Pourquoi un WordPress piraté revient souvent après un simple nettoyage
WordPress est souvent le site principal d'une TPE ou d'une PME : demandes de devis, landing pages, paiement, formulaire de contact, espace client, recrutement ou documentation. Quand il est compromis, le sujet dépasse le CMS. Il faut vérifier les accès qui contrôlent le site, l'hébergement, les sauvegardes, le domaine et les comptes email associés.
Un nettoyage visuel peut masquer le problème sans le résoudre. Si un compte admin reste actif, si l'hébergement autorise encore l'écriture au mauvais endroit, si une extension vulnérable reste exposée, ou si la sauvegarde restaurée contient déjà la faille, le site peut être compromis à nouveau.
Signaux fréquents d'un WordPress compromis
- redirection vers un autre site, parfois seulement sur mobile ou depuis Google ;
- pages de spam SEO indexées, titres japonais, casino, faux produits ou pages inconnues ;
- alerte hébergeur, suspension, consommation CPU anormale ou emails envoyés depuis le serveur ;
- compte administrateur ajouté, mot de passe changé ou connexion depuis un pays inhabituel ;
- fichiers inconnus dans wp-content, uploads, thème, plugin ou racine du site ;
- formulaire qui ne délivre plus les demandes ou qui reçoit du trafic automatisé.
Ce qu'il faut fournir pour cadrer rapidement
- domaine du site et pages où le problème est visible ;
- symptômes observés et moment de découverte ;
- accès possibles : admin WordPress, hébergeur, SFTP/FTP, base de données, DNS ou Cloudflare ;
- dernière sauvegarde disponible et méthode de restauration ;
- données concernées : formulaires, commandes, comptes, paiements, devis ou fichiers clients.
Un accès temporaire ou une prise en main encadrée permet de vérifier les éléments utiles sans transformer la demande en dépannage informatique classique. La mission doit rester autorisée, limitée au périmètre validé et utile pour l'entreprise.

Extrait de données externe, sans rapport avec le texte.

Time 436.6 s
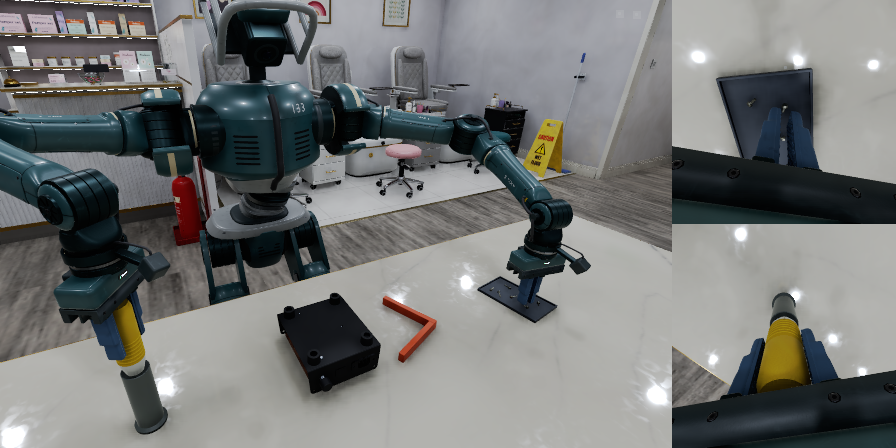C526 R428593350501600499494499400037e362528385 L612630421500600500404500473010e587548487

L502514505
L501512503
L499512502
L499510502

Ce qui est vérifié pendant l'analyse
- comptes administrateurs, MFA, sessions, emails de récupération et accès prestataires ;
- plugins, thèmes, versions, composants abandonnés et permissions trop larges ;
- fichiers récemment modifiés, scripts inconnus, tâches planifiées et dossiers publics ;
- hébergement, SFTP/FTP, base de données, sauvegardes et journaux utiles ;
- DNS, Cloudflare, origine serveur, TLS, redirections et réputation du domaine.
La sortie attendue doit être compréhensible côté dirigeant : une liste de risques classée, chaque point accompagné d'une preuve simple et de son impact. Les corrections peuvent ensuite être traitées séparément quand les accès et le périmètre sont validés.
FAQ
Faut-il restaurer une sauvegarde tout de suite ?
Pas sans vérifier les accès. Restaurer peut aider, mais si la cause reste ouverte, le site peut être réinfecté rapidement.
Est-ce adapté à un petit site vitrine ?
Oui si le site sert réellement l'activité : génération de prospects, données clients, paiement, image commerciale ou dépendance à l'hébergement. Un site personnel ou sans enjeu business n'est pas le bon périmètre.
Que reçoit l'entreprise après l'audit ?
Une liste classée de constats avec niveau d'impact et preuves simples. Pas de score global artificiel : l'objectif est de savoir quoi traiter en premier.